When the 200C is treated as VI, the sequence would read: AK VI VI AK, and
would NOT match the third line of LB28.

When the 200C is ignored entirely, the sequence would read: AK VI AK, and
WOULD match the third line of LB28, as the test states.

Both of these are potentially-valid readings of the current text in LB9.
Before the addition of LB28a, there were no cases I can think of where the
difference mattered.

In a future version of the spec, the language in LB9 could be clarified to
make interoperable implementation easier.

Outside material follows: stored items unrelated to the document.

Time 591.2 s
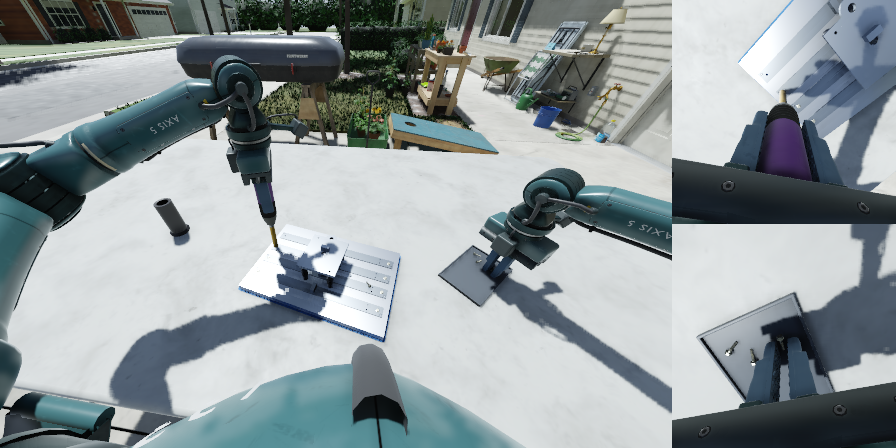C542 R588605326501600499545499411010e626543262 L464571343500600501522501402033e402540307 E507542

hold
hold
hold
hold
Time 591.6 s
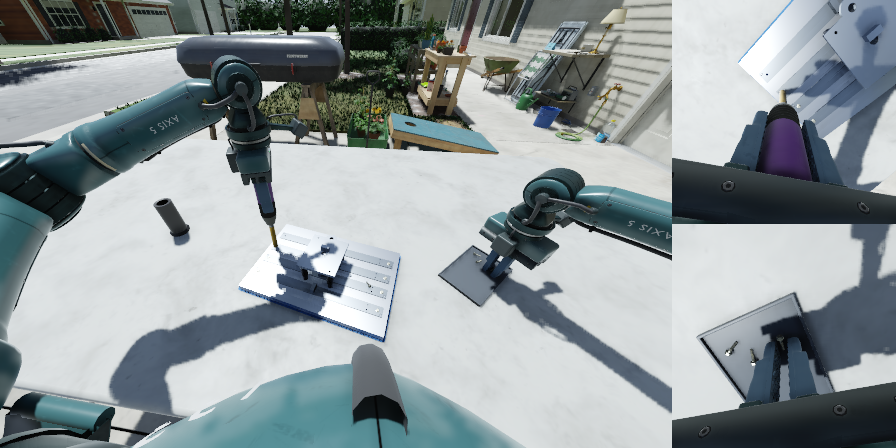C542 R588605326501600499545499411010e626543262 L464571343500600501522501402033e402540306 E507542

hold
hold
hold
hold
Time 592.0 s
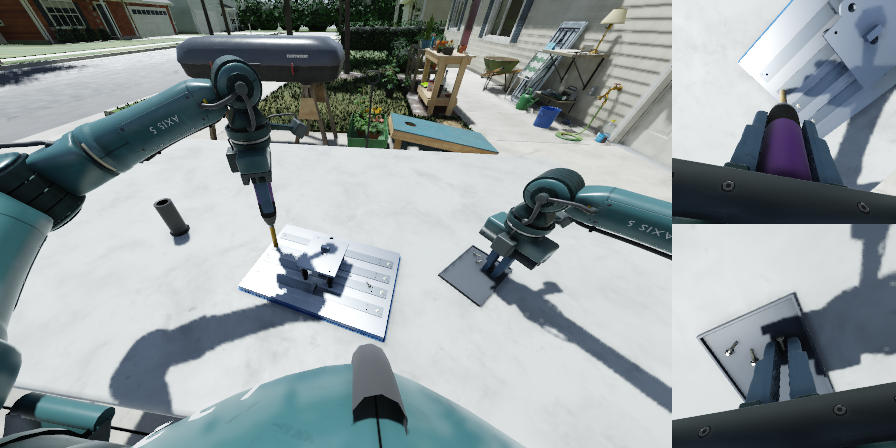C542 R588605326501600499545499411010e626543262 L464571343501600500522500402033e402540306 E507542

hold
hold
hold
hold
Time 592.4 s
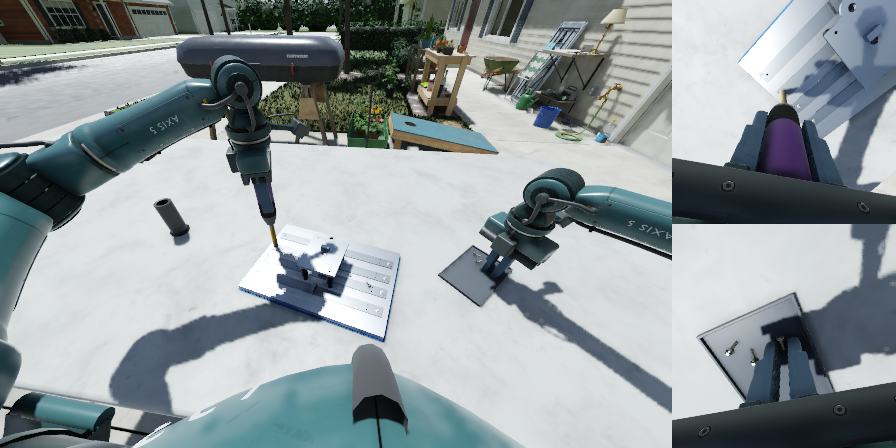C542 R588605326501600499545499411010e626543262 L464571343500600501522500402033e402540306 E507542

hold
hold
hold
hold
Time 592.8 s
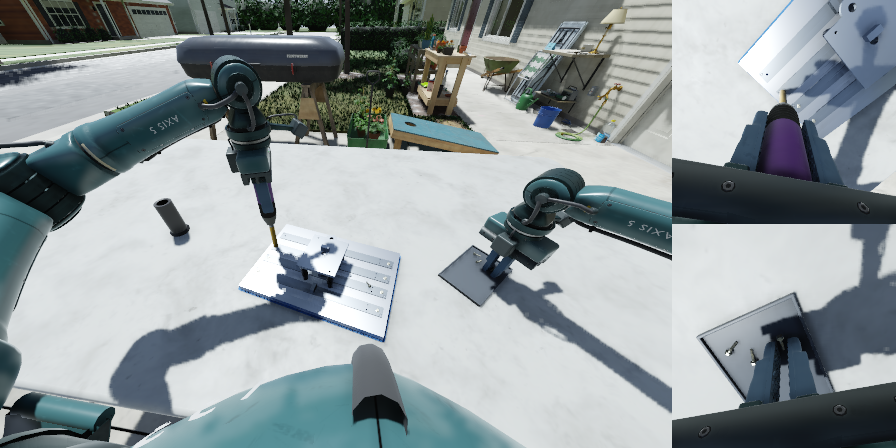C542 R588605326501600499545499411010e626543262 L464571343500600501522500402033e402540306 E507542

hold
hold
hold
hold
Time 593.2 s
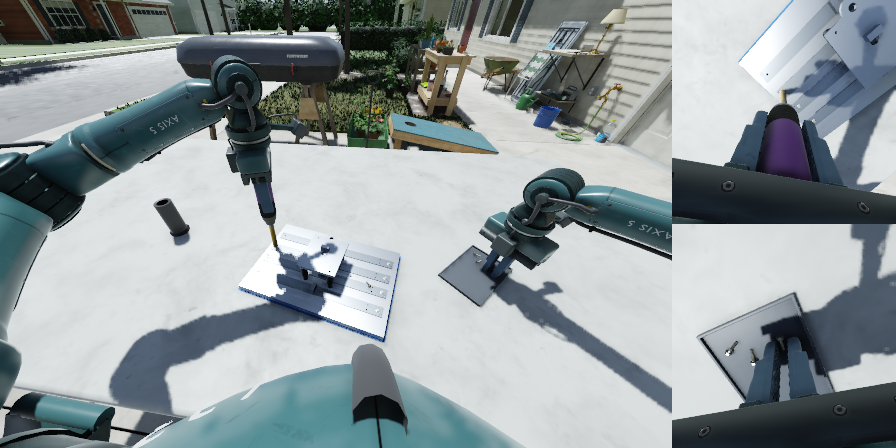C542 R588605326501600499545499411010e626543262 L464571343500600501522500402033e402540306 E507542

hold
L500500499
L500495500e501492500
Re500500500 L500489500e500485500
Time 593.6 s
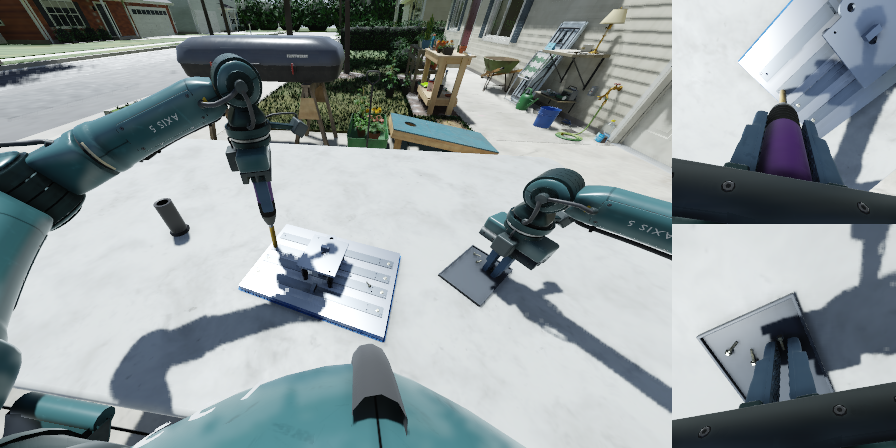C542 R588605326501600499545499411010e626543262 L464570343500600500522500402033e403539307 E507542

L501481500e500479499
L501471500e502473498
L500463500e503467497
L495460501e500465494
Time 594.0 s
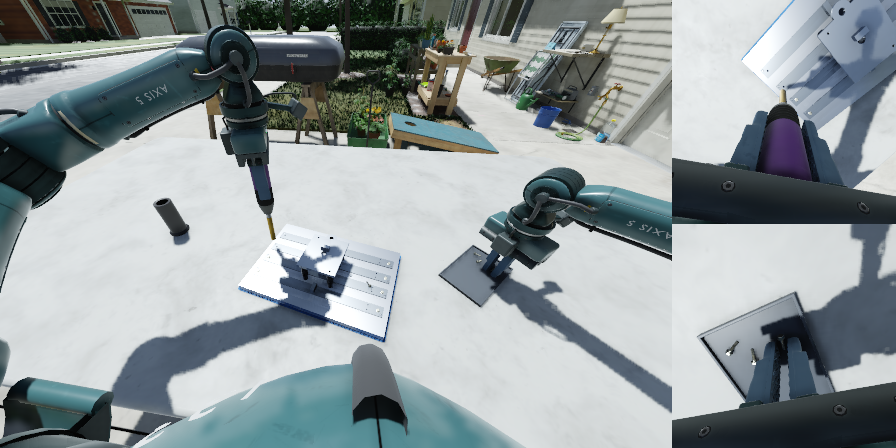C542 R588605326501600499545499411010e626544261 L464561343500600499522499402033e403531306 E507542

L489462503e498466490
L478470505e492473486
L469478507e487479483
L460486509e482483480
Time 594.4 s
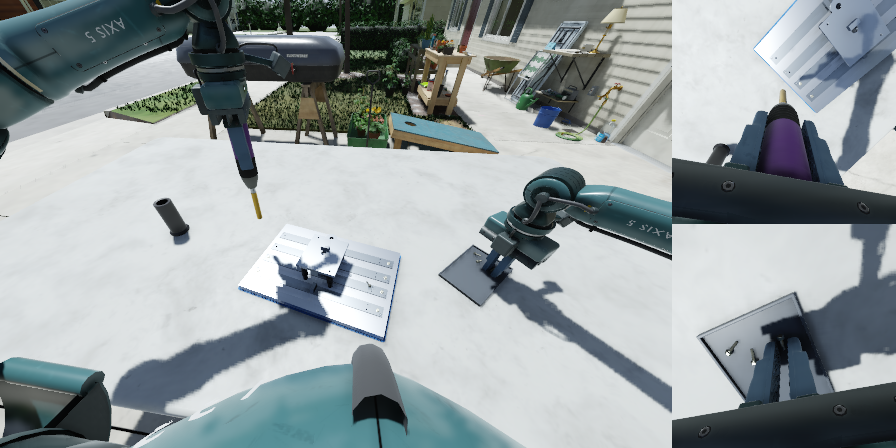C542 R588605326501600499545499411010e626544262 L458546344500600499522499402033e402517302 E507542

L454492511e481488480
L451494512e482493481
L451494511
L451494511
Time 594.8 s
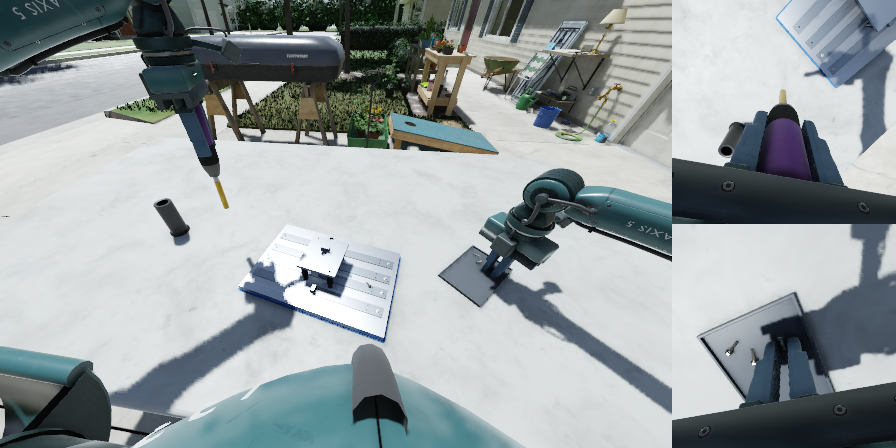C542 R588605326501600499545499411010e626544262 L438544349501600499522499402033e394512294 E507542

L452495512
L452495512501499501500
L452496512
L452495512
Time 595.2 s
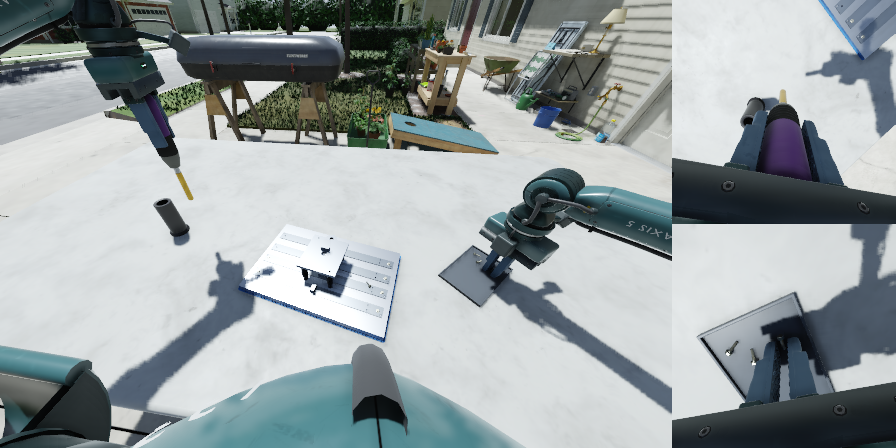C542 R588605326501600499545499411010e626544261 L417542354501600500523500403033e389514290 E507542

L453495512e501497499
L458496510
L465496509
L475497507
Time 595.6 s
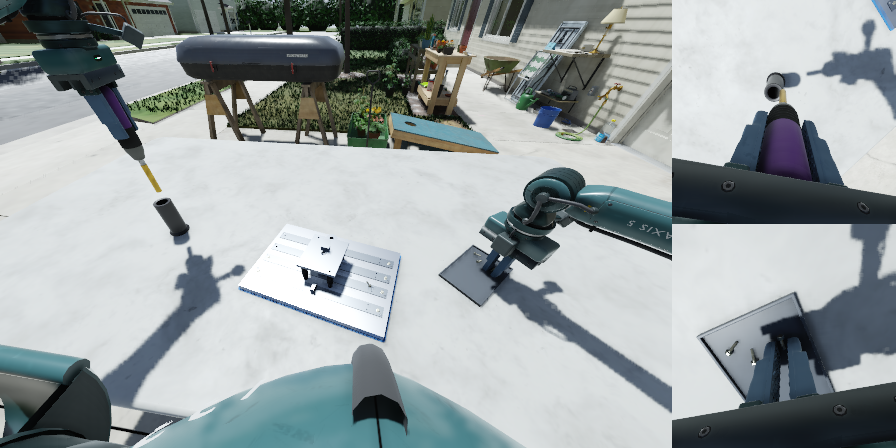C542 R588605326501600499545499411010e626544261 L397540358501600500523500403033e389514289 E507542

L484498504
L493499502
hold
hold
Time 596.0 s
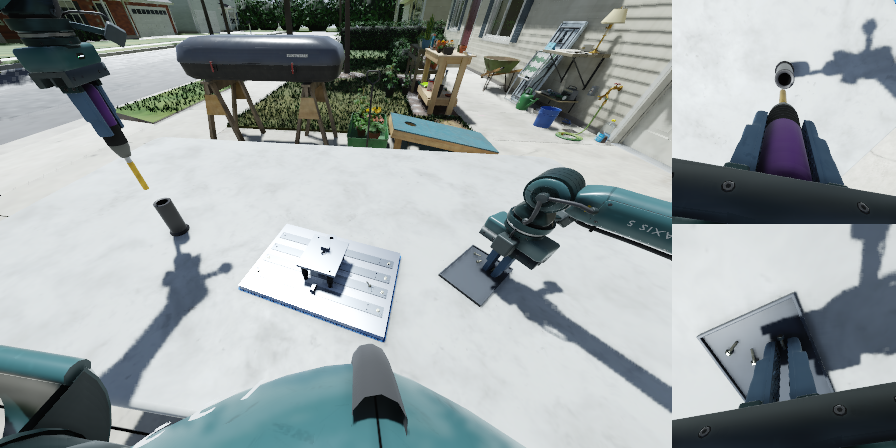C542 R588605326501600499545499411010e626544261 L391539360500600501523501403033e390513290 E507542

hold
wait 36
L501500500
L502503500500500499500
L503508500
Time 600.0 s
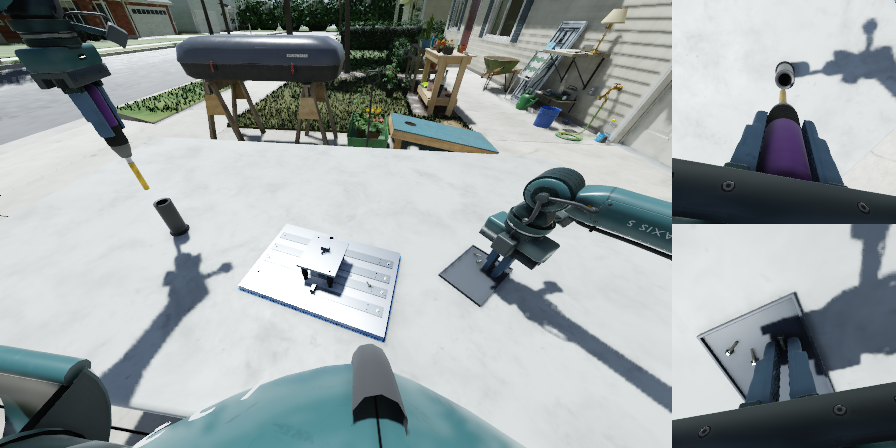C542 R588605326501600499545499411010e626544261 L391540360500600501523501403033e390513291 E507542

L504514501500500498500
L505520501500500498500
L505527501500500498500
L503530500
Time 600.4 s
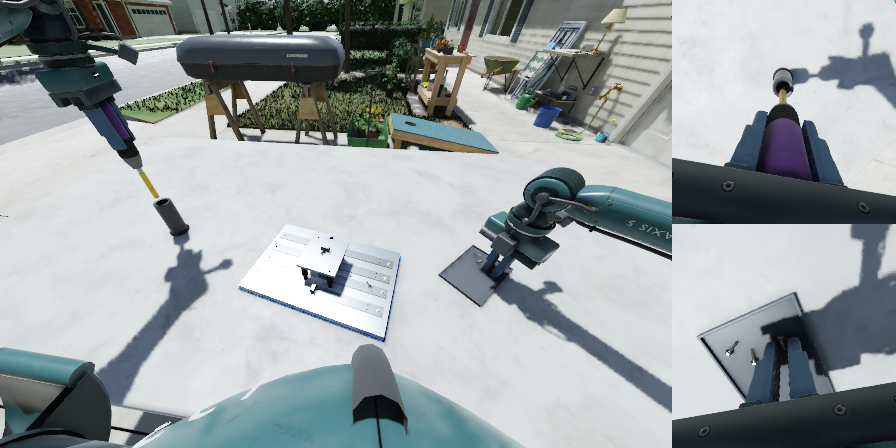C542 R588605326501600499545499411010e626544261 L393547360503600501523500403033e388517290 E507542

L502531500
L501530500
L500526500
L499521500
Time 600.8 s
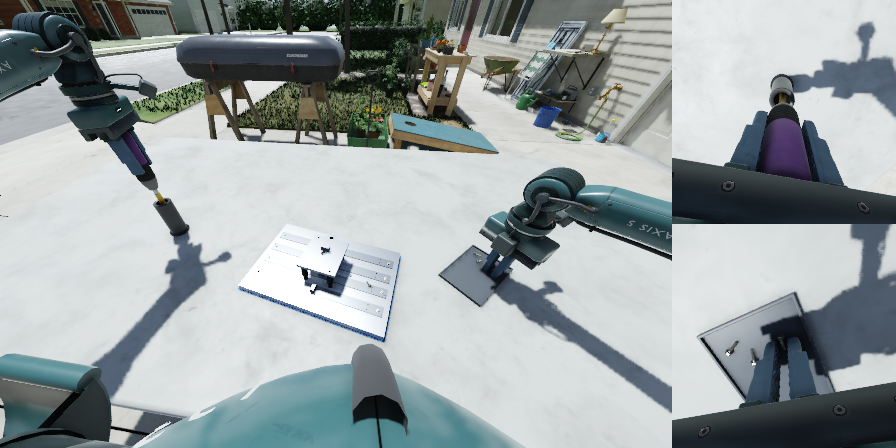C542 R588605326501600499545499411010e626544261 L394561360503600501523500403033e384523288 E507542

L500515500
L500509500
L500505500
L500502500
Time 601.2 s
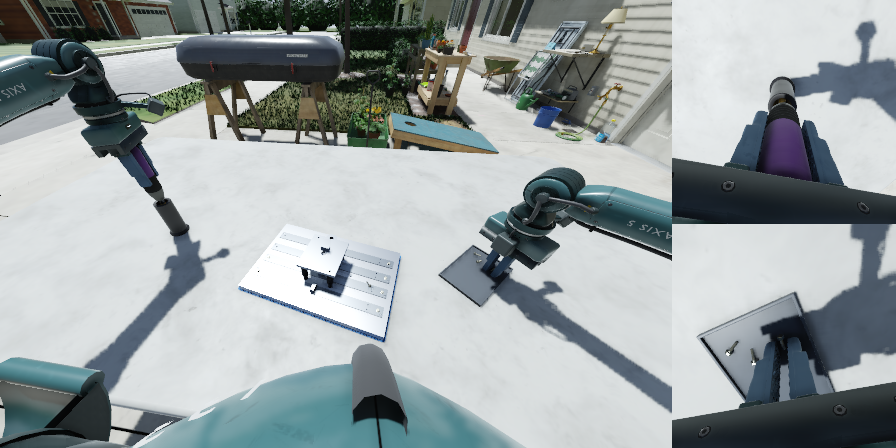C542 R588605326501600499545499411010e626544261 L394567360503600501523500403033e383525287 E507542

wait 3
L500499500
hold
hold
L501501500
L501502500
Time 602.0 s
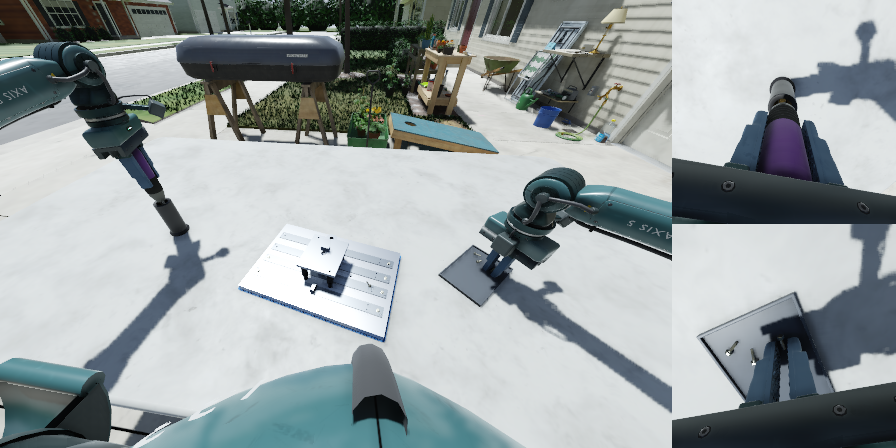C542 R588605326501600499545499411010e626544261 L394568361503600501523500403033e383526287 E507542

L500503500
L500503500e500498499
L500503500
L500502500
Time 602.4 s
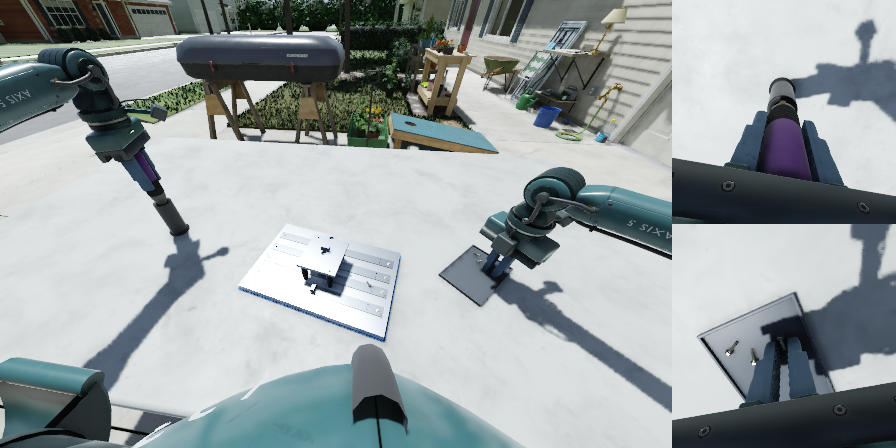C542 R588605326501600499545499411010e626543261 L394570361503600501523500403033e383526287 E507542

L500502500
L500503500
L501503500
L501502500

Date/Time: Sat Nov 18 10:43:42 CST 2023
ReportID: ID20231118104342
Name: Mikhail Morozov
Report Type: Error Report
Opt Subject: The Unicode Standard, Version 15.1, Bamum Supplement Range: 16800–16A3F

There is a misspelling in the name of the character 𖠋 (U+1680B) BAMUM LETTER
PHASE-A MAEMBGBIEE in https://www.unicode.org/charts/PDF/U16800.pdf.

The proposal for encoding Old Bamum script
(https://www.loc.gov/rr/amed/pdf/proposal-for-encoding-bamum-script.pdf#page=20)
has IPA, English and French transcriptions for the letters, and it seems
that the English transcription should be spelled with one B instead of two,
MAEMGBIEE. The source for the proposal, L'Écriture des Bamum: sa
naissance, son évolution, sa valeur phonétique, son utilisation, by I.
Dugast and M.D.W. Jeffreys
(https://www.calameo.com/read/000061616e47e713325db) also supports this
opinion.

Feedback routed to Emoji SC for evaluation [ESC]

(None at this time.)


Feedback routed to Editorial Committee for evaluation [EDC]

Date/Time: Mon Nov 13 07:42:24 CST 2023
ReportID: ID20231113074224
Name: Jakub Jelinek
Report Type: Error Report
Opt Subject: Unicode15.1.0/ch04.pdf

Note: This has already been taken care of by Editorial Committee, and is in the draft for Unicode 16.0.

I believe the Table 4-8. Name Derivation Rule Prefix Strings should have an
2EBF0..2EE5D NR2 “CJK UNIFIED IDEOGRAPH-"
line added, corresponding to the CJK Ideograph Extension I, First .. CJK Ideograph Extension I, Last
addition in 15.1.

Date/Time: Sun Jan 07 09:40:18 CST 2024
ReportID: ID20240107094018
Name: Charlotte Buff
Report Type: Other Document Submission
Opt Subject: L2/23-193r3: Name of one chemical arrow

U+1F8D6 was accepted for a future update under the name LONG RIGHTWARDS
ARROW WITH THROUGH X (cf. 177-C33). The “WITH” is erroneous; the character
should be called LONG RIGHTWARDS ARROW THROUGH X. This would also
synchronise the name with the existing U+2947 RIGHTWARDS ARROW THROUGH X.

Other Reports

(None at this time.)